Synchronicity. Juxtaposition. Sometimes you cannot plan these hot-cold happenings.... Like the neurons in Geoff Sirc's brain, they just happen... to click.

What the heck do you mean, Carl? I mean yesterday while I was writing this review my Facebook and Twitter feeds both popped up this tag line: "Out of Our Brains

Andy Clark wonders: are devices like iPhones and BlackBerrys actually becoming extensions of our thinking selves?
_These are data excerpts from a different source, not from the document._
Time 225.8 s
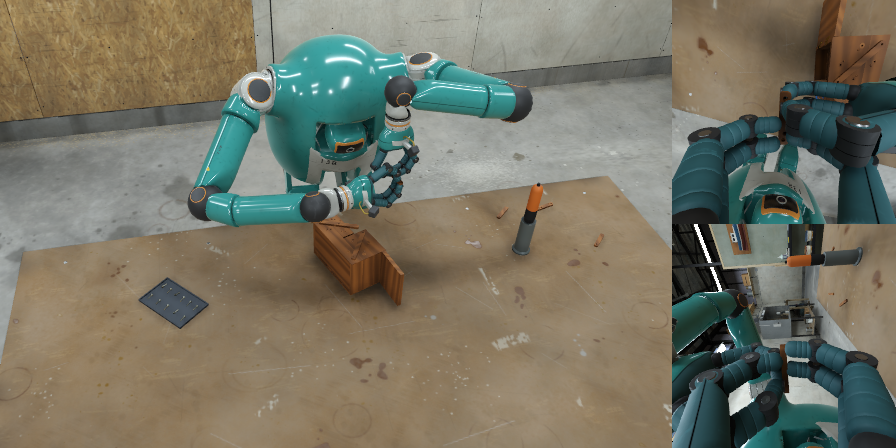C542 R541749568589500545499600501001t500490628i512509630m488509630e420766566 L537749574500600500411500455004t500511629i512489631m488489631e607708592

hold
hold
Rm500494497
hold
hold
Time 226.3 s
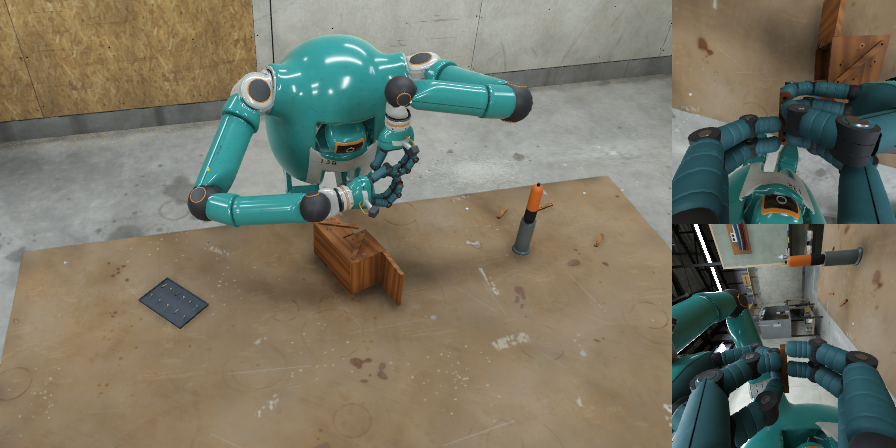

It seems impossible that an entire article on embodied cognition and the extended mind would not reference Marshall McLuhan, but it is hard not to see traces of McLuhan's ideas echoing around in Clark's article...

-Carl

Coupland does not write McLuhan's biography to offer an accurate picture of the past. Instead, Coupland pillages the rag and bone piles of McLuhan’s life in order to understand our present and imagine how we should proceed into the future. As McLuhan wrote, “we look at the present through a rearview mirror. We march backwards into the future” (quoted in Coupland 87). The book concludes with a series of "meditations;" each one offers "lessons learned" from McLuhan’s life and writing. For instance, Coupland writes, “Marshall lets us know that we, humanity, are part of something long and grand, that we’re not merely blips on a screen” (200). Each meditation is "remixed" into different letter patterns, fonts, or word games, which call the reader’s attention back to the medium.

Coupland opens this biography by asking “What might he think of us?” (16). Coupland concludes by answering this question: “It was an adventure, Marshall, and wasn’t it grand? You would have hated the way things turned out, sir, but you would also have found it oh so very, very interesting” (209). Although Coupland acknowledges that McLuhan may not have approved of the world in 2011, Coupland constructs a biography McLuhan may have found very interesting.

Works Cited

Coupland, Douglas. Marshall McLuhan: You Know Nothing of My Life!. New York: Atlas, 2011. Print.

Marchand, Philip. Marshall McLuhan: The Medium and the Messenger. Revised Edition. Cambridge: MIT Press, 1998. Print.